Selecting the right sized kettlebell is important in getting the most out of your kettlebell training.

A bell that is too light or too heavy is not only a waste of money, but will compromise the safety, productivity and enjoyment of your workouts.

Unlike traditional resistance equipment like barbells and dumbbells, you don’t need an extensive set of bells arranged in small weight increments.  A set of two or three kettlebells can provide you with years of challenging and productive workouts.

Progress can be sustained with the same kettlebell by varying exercises, leverage, intensity, sequencing and work-to-rest ratios to make your training more difficult.

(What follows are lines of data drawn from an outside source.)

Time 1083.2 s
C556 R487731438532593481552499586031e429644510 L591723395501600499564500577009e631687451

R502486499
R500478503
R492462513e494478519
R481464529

Historically, Russian Kettlebells were measured in “poods.”  One pood equals 16 kilograms or about 35 lbs.  In my opinion it is unnecessary to work with weight increments any smaller than .5 poods.

How To Select The Right Bell For You

At the risk of sounding sexist, men typically over-estimate the amount of weight they can lift properly and women tend to under estimate their strength.  Either extreme, too light or too heavy, can pose problems.

Too Heavy

Keep in mind that Kettlebell training is dynamic.  In the course of a workout you will lift, swing, jerk and even throw that big chunk of cast iron in a variety of patterns, directions and positions.

If you are in over your head with an exceedingly heavy kettlebell, you run the risk of accidents, faulty body mechanics, injuries and property damage.

Too Light

When you begin your training, avoid the temptation to grab a “piddley” little kettlebell that is way below your current potential and fitness level.  Some people do so thinking that is an effective way to learn the basics quickly and safely.  That may not be the case.

Training with a kettlebell that is too light posses a different set of problems:

  • A light bell will reduce your results in strength development, fat loss, cardio vascular conditioning, and even injury prevention.
  • A light bell will not “load” the appropriate muscles needed to support the structure of the body, generate optimal force and may not fully activate the important stabilizer muscles (that may not yet be firing properly when you begin your functional training program).
  • It is possible to train “wrong” with a light Kettlebell and not realize it.  Kettlebell training is much more than “lifting weights.”  A KB is a “feedback” mechanism” that teaches you how to stabilize, align and move your body properly.

When the size of the bell is appropriately challenging, you MUST perform the exercises correctly or mistakes become glaringly obvious.

General Guidelines

To dumb it down as much as possible, the most generic advice I can give you is:

If you are an “average guy” you’ll want to start with a 16 kg Kettlebell.  A good “set” of kettlebells for an average male would be a 16, 20 + 24 kg.

If you are “average gal” you’ll want to consider an 8 kg bell for starters.  A good “set” for an average female would be an 8, 12, 16 kg.

Bench Test

In his essential book, “Enter The Kettlebell,” the guru of Russian Kettlebell training, Pavel Tatsouline, provides a rough guideline for men based on the bench press.  If you bench press less than 200 lbs. start with a 16 kg.  If you can press over 200 lbs. start with a 20 kg.  If you are unusually strong (strongman or power lifter) you can probably get away starting with a 24 kg.

Press Test

If you’ve already learned the “clean and press,” another good standard for your primary kb is a weight you can press strictly 3-5 times.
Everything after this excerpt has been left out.